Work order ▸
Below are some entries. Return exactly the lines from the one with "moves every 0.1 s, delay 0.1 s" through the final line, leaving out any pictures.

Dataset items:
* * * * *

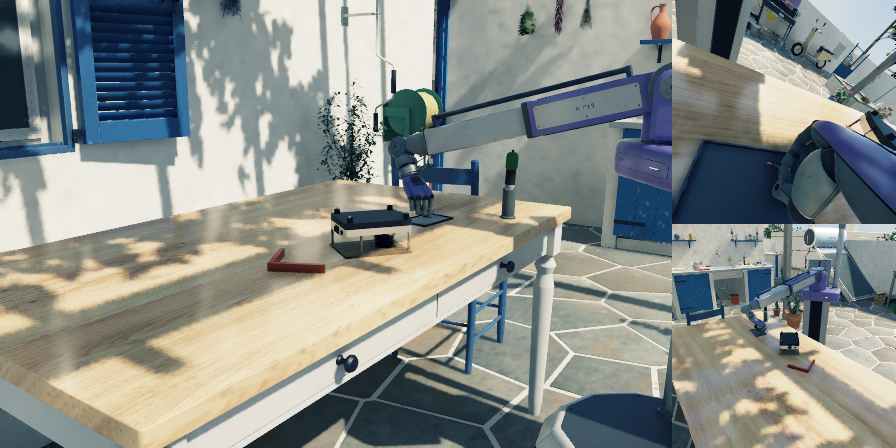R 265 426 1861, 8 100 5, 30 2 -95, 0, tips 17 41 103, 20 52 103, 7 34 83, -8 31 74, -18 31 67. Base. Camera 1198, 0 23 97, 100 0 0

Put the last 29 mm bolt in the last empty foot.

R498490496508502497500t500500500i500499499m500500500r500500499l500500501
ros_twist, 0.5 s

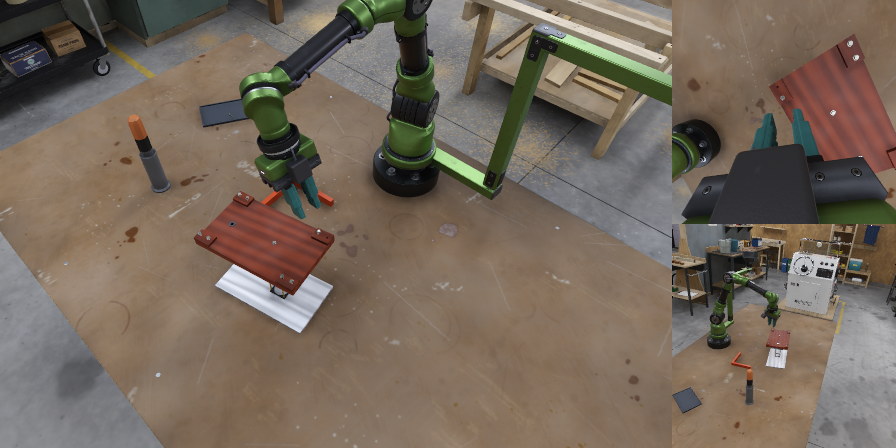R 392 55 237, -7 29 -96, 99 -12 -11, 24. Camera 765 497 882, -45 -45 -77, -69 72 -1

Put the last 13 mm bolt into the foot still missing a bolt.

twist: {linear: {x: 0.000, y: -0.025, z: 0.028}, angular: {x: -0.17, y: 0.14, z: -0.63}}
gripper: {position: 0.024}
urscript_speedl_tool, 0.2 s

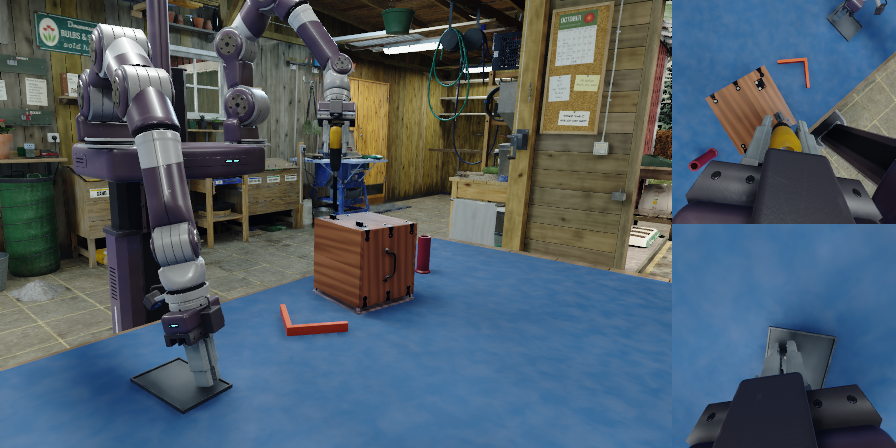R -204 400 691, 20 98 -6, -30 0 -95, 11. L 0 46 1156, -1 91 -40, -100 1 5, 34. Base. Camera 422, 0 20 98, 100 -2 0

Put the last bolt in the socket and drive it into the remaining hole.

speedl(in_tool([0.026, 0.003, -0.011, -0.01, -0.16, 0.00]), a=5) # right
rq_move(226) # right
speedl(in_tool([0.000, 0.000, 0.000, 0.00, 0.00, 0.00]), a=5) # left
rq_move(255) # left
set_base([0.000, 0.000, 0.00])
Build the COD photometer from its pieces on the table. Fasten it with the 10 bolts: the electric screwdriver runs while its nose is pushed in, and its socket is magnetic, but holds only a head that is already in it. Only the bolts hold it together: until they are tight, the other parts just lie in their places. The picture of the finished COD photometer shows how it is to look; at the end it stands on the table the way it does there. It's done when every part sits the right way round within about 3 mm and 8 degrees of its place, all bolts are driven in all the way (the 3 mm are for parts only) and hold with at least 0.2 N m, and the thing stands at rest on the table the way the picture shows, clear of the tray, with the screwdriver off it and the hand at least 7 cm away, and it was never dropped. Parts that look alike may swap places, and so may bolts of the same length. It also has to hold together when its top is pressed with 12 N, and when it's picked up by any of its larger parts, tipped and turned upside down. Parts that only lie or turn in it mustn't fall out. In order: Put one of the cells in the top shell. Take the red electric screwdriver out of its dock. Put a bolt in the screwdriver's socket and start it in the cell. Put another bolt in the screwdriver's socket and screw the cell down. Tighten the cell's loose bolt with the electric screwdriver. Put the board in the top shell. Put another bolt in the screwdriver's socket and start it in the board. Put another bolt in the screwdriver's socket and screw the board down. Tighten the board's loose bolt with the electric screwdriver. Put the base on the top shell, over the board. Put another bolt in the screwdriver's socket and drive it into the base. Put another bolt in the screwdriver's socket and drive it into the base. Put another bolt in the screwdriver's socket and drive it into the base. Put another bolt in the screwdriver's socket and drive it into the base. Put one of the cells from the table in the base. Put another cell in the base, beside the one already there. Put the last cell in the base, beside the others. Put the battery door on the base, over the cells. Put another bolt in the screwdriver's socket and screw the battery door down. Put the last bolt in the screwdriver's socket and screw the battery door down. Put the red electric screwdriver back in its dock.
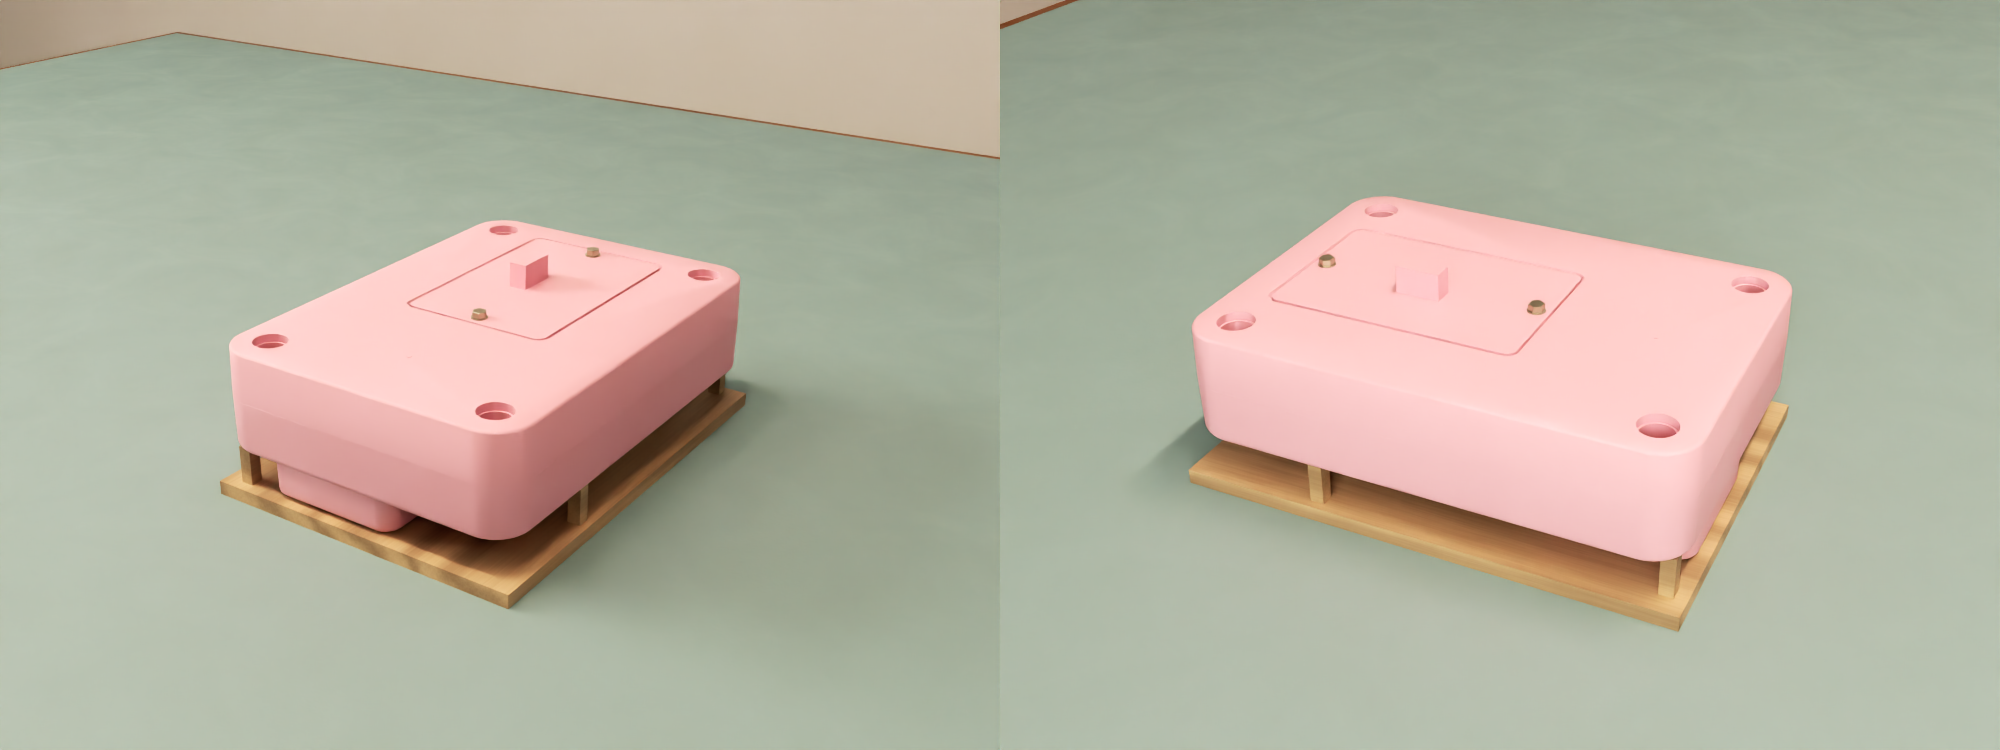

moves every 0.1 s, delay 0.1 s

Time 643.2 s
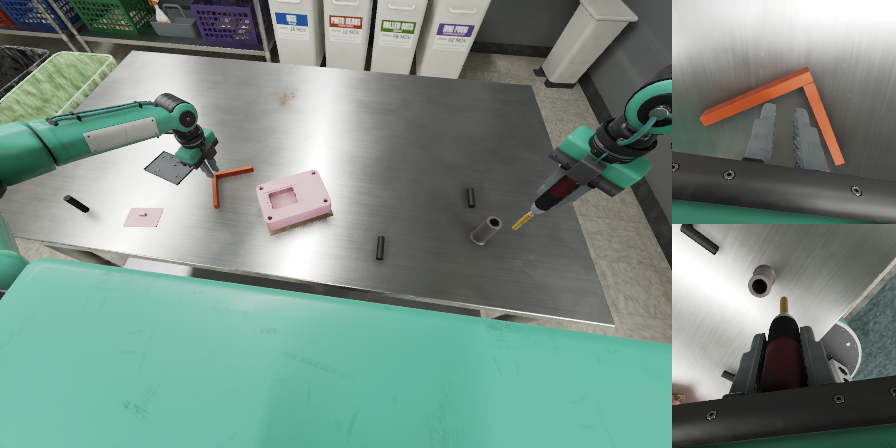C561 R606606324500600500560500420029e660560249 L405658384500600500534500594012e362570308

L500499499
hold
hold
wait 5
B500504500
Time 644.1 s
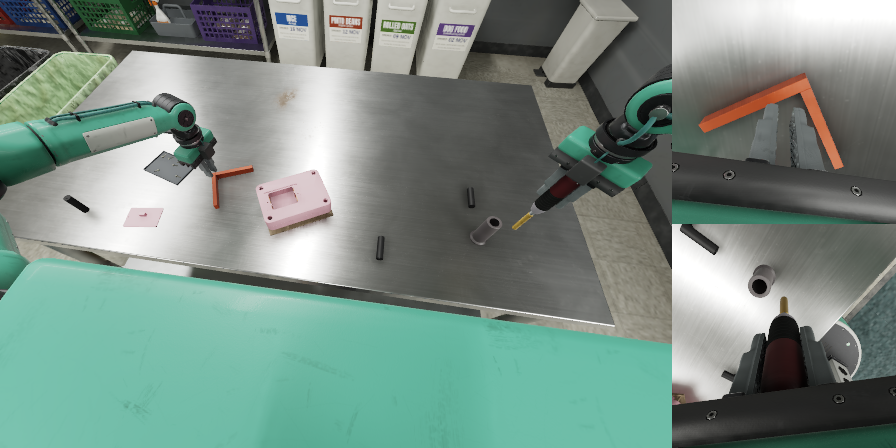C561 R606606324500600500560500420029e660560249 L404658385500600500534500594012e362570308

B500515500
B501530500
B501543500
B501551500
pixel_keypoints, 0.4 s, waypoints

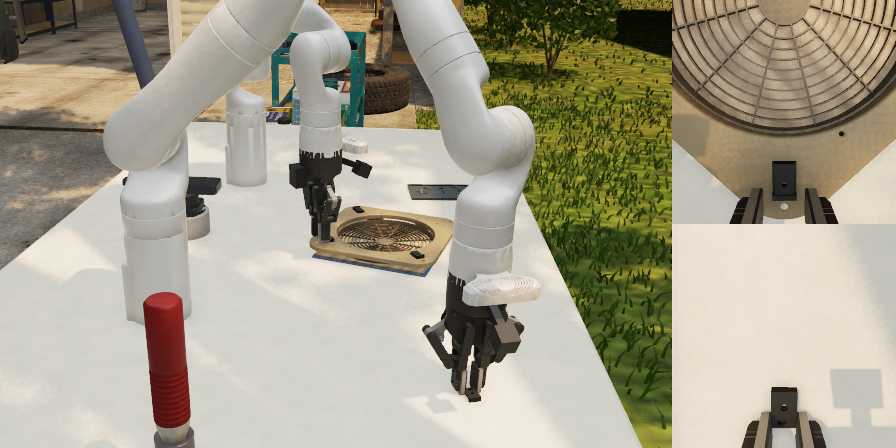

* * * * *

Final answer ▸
moves every 0.1 s, delay 0.1 s

Time 643.2 s
C561 R606606324500600500560500420029e660560249 L405658384500600500534500594012e362570308

L500499499
hold
hold
wait 5
B500504500
Time 644.1 s
C561 R606606324500600500560500420029e660560249 L404658385500600500534500594012e362570308

B500515500
B501530500
B501543500
B501551500
pixel_keypoints, 0.4 s, waypoints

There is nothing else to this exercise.